Because I am hopelessly susceptible to trends, I am currently trying to eliminate added sugar from my diet. I don’t want to harp on too much about my “conversion” at this point, I’ve felt similarly positive at the outset of low carb, low fat, low cal eating regimes and we all know how those have gone. What appeals to me most about ditching sugar is that it eliminates most processed foods as options and thus forces me to focus on whole, real food.
I’m not zealous (or crazy) enough to try to remove fruit from my diet and I still crave baked goods, so I’ve been experimenting with baking without added sugar. These muffins hit the spot, and feel downright virtuous. I adapted them for what I had in my pantry from The Healthy Maven (if you are looking for more healthy recipes it’s a really nice site).
Makes 12 Muffins
1 cup rolled oats
1 cup whole wheat flour
1 tsp baking soda
1 tsp baking powder
big pinch of sea salt
3-4 ripe bananas
1/2 cup natural peanut butter
1/2 cup milk (almond or coconut will work fine)
1 tsp vanilla extract
1 large egg
- Preheat the oven to 350 F or 175 C and line a 12 muffin tin with liners (or grease to ensure muffins don’t stick).

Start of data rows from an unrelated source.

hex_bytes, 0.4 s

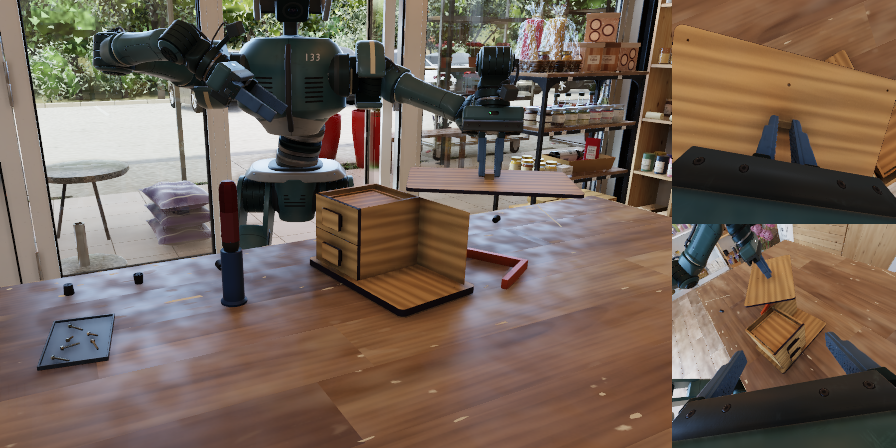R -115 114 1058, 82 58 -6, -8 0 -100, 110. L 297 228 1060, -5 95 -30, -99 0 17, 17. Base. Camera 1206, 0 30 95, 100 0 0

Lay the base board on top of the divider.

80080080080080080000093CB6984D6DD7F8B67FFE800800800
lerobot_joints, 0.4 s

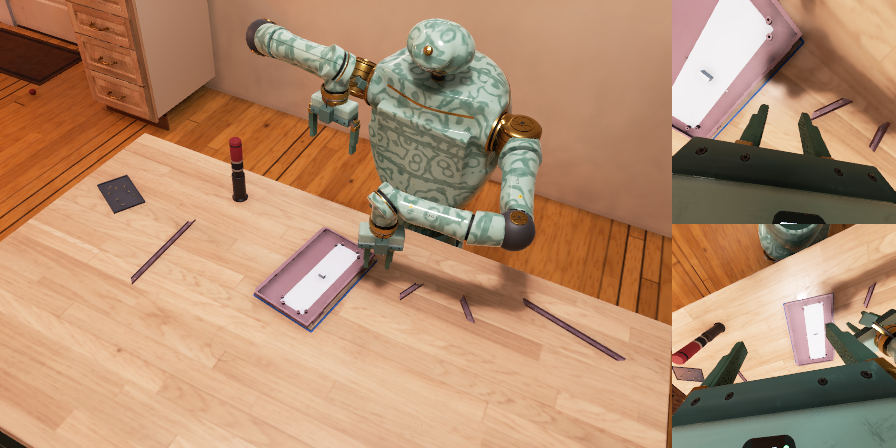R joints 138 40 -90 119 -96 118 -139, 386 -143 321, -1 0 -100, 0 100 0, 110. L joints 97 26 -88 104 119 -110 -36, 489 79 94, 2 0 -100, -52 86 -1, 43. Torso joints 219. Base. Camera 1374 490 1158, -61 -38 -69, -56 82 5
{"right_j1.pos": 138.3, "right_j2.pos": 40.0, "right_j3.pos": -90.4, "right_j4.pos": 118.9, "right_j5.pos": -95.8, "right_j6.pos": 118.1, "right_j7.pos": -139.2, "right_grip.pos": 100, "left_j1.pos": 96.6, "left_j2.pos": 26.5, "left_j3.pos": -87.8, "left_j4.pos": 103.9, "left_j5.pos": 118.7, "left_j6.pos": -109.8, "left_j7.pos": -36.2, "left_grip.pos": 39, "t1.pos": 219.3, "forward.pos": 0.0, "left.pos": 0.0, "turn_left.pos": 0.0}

- Put the dry ingredients in a food processor and whir until oats have been turned to flour. Empty into a clean bowl. If you don’t have a food processor it is fine to use whole oats, just soak them in the milk for 10 minutes before adding to the mix.
- Put the wet ingredients into the food processor and combine (or mix well in a clean bowl). Add the dry ingredients to the wet and process or stir to combine.
- Divide batter evenly into 12 muffin cups.
- Bake for 20 minutes or until they are golden on top and a skewer comes out clean.
- Cool and store in a sealed container for up to 4 days.